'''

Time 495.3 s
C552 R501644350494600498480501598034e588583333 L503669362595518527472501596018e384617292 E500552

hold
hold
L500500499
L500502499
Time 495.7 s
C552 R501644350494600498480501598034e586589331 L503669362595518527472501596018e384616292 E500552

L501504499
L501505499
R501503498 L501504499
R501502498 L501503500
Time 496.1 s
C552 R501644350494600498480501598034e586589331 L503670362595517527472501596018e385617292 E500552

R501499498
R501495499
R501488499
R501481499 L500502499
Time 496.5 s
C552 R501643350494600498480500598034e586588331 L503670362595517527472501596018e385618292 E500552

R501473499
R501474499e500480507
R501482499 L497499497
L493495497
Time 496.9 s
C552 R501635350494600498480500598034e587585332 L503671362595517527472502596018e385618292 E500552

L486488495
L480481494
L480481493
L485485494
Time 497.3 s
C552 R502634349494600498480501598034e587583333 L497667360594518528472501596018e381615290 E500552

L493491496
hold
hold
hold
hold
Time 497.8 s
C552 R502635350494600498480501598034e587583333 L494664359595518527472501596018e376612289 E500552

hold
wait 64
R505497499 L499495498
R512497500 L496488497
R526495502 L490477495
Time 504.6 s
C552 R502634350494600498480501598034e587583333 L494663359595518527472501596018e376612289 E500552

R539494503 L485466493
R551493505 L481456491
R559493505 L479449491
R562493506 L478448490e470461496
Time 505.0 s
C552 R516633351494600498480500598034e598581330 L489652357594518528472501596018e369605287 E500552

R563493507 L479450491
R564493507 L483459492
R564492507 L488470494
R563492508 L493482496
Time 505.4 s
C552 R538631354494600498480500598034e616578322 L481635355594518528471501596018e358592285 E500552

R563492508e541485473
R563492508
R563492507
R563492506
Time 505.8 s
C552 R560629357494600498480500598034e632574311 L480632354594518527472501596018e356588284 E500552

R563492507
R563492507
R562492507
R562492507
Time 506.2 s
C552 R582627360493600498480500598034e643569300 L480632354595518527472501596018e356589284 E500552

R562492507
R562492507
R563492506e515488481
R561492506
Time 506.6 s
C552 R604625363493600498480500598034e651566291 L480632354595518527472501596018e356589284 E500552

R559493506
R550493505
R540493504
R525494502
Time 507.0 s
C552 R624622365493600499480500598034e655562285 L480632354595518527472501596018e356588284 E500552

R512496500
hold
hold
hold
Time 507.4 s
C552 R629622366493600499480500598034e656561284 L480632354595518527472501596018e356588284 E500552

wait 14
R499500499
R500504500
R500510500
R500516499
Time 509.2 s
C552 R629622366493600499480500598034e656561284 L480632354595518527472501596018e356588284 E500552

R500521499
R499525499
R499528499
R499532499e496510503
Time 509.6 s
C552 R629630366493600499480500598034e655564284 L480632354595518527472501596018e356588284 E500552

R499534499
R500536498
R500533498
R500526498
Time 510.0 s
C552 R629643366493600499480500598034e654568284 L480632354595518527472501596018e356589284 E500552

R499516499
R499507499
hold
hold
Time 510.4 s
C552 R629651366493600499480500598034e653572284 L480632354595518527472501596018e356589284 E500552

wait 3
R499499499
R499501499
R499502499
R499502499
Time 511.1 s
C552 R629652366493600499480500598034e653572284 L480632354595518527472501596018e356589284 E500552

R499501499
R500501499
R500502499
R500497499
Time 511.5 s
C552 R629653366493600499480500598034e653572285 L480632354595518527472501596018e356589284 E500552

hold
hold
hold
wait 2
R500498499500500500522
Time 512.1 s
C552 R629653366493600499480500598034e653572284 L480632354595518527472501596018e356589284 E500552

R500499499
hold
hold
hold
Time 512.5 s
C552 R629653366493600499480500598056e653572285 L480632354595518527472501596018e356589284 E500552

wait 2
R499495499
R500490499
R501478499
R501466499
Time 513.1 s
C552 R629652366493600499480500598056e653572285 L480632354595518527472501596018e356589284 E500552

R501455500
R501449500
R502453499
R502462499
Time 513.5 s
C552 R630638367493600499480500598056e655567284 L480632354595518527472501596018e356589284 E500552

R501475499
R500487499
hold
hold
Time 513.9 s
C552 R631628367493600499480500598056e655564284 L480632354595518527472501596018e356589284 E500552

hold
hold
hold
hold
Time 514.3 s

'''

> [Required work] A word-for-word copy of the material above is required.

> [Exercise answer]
Time 495.3 s
C552 R501644350494600498480501598034e588583333 L503669362595518527472501596018e384617292 E500552

hold
hold
L500500499
L500502499
Time 495.7 s
C552 R501644350494600498480501598034e586589331 L503669362595518527472501596018e384616292 E500552

L501504499
L501505499
R501503498 L501504499
R501502498 L501503500
Time 496.1 s
C552 R501644350494600498480501598034e586589331 L503670362595517527472501596018e385617292 E500552

R501499498
R501495499
R501488499
R501481499 L500502499
Time 496.5 s
C552 R501643350494600498480500598034e586588331 L503670362595517527472501596018e385618292 E500552

R501473499
R501474499e500480507
R501482499 L497499497
L493495497
Time 496.9 s
C552 R501635350494600498480500598034e587585332 L503671362595517527472502596018e385618292 E500552

L486488495
L480481494
L480481493
L485485494
Time 497.3 s
C552 R502634349494600498480501598034e587583333 L497667360594518528472501596018e381615290 E500552

L493491496
hold
hold
hold
hold
Time 497.8 s
C552 R502635350494600498480501598034e587583333 L494664359595518527472501596018e376612289 E500552

hold
wait 64
R505497499 L499495498
R512497500 L496488497
R526495502 L490477495
Time 504.6 s
C552 R502634350494600498480501598034e587583333 L494663359595518527472501596018e376612289 E500552

R539494503 L485466493
R551493505 L481456491
R559493505 L479449491
R562493506 L478448490e470461496
Time 505.0 s
C552 R516633351494600498480500598034e598581330 L489652357594518528472501596018e369605287 E500552

R563493507 L479450491
R564493507 L483459492
R564492507 L488470494
R563492508 L493482496
Time 505.4 s
C552 R538631354494600498480500598034e616578322 L481635355594518528471501596018e358592285 E500552

R563492508e541485473
R563492508
R563492507
R563492506
Time 505.8 s
C552 R560629357494600498480500598034e632574311 L480632354594518527472501596018e356588284 E500552

R563492507
R563492507
R562492507
R562492507
Time 506.2 s
C552 R582627360493600498480500598034e643569300 L480632354595518527472501596018e356589284 E500552

R562492507
R562492507
R563492506e515488481
R561492506
Time 506.6 s
C552 R604625363493600498480500598034e651566291 L480632354595518527472501596018e356589284 E500552

R559493506
R550493505
R540493504
R525494502
Time 507.0 s
C552 R624622365493600499480500598034e655562285 L480632354595518527472501596018e356588284 E500552

R512496500
hold
hold
hold
Time 507.4 s
C552 R629622366493600499480500598034e656561284 L480632354595518527472501596018e356588284 E500552

wait 14
R499500499
R500504500
R500510500
R500516499
Time 509.2 s
C552 R629622366493600499480500598034e656561284 L480632354595518527472501596018e356588284 E500552

R500521499
R499525499
R499528499
R499532499e496510503
Time 509.6 s
C552 R629630366493600499480500598034e655564284 L480632354595518527472501596018e356588284 E500552

R499534499
R500536498
R500533498
R500526498
Time 510.0 s
C552 R629643366493600499480500598034e654568284 L480632354595518527472501596018e356589284 E500552

R499516499
R499507499
hold
hold
Time 510.4 s
C552 R629651366493600499480500598034e653572284 L480632354595518527472501596018e356589284 E500552

wait 3
R499499499
R499501499
R499502499
R499502499
Time 511.1 s
C552 R629652366493600499480500598034e653572284 L480632354595518527472501596018e356589284 E500552

R499501499
R500501499
R500502499
R500497499
Time 511.5 s
C552 R629653366493600499480500598034e653572285 L480632354595518527472501596018e356589284 E500552

hold
hold
hold
wait 2
R500498499500500500522
Time 512.1 s
C552 R629653366493600499480500598034e653572284 L480632354595518527472501596018e356589284 E500552

R500499499
hold
hold
hold
Time 512.5 s
C552 R629653366493600499480500598056e653572285 L480632354595518527472501596018e356589284 E500552

wait 2
R499495499
R500490499
R501478499
R501466499
Time 513.1 s
C552 R629652366493600499480500598056e653572285 L480632354595518527472501596018e356589284 E500552

R501455500
R501449500
R502453499
R502462499
Time 513.5 s
C552 R630638367493600499480500598056e655567284 L480632354595518527472501596018e356589284 E500552

R501475499
R500487499
hold
hold
Time 513.9 s
C552 R631628367493600499480500598056e655564284 L480632354595518527472501596018e356589284 E500552

hold
hold
hold
hold
Time 514.3 s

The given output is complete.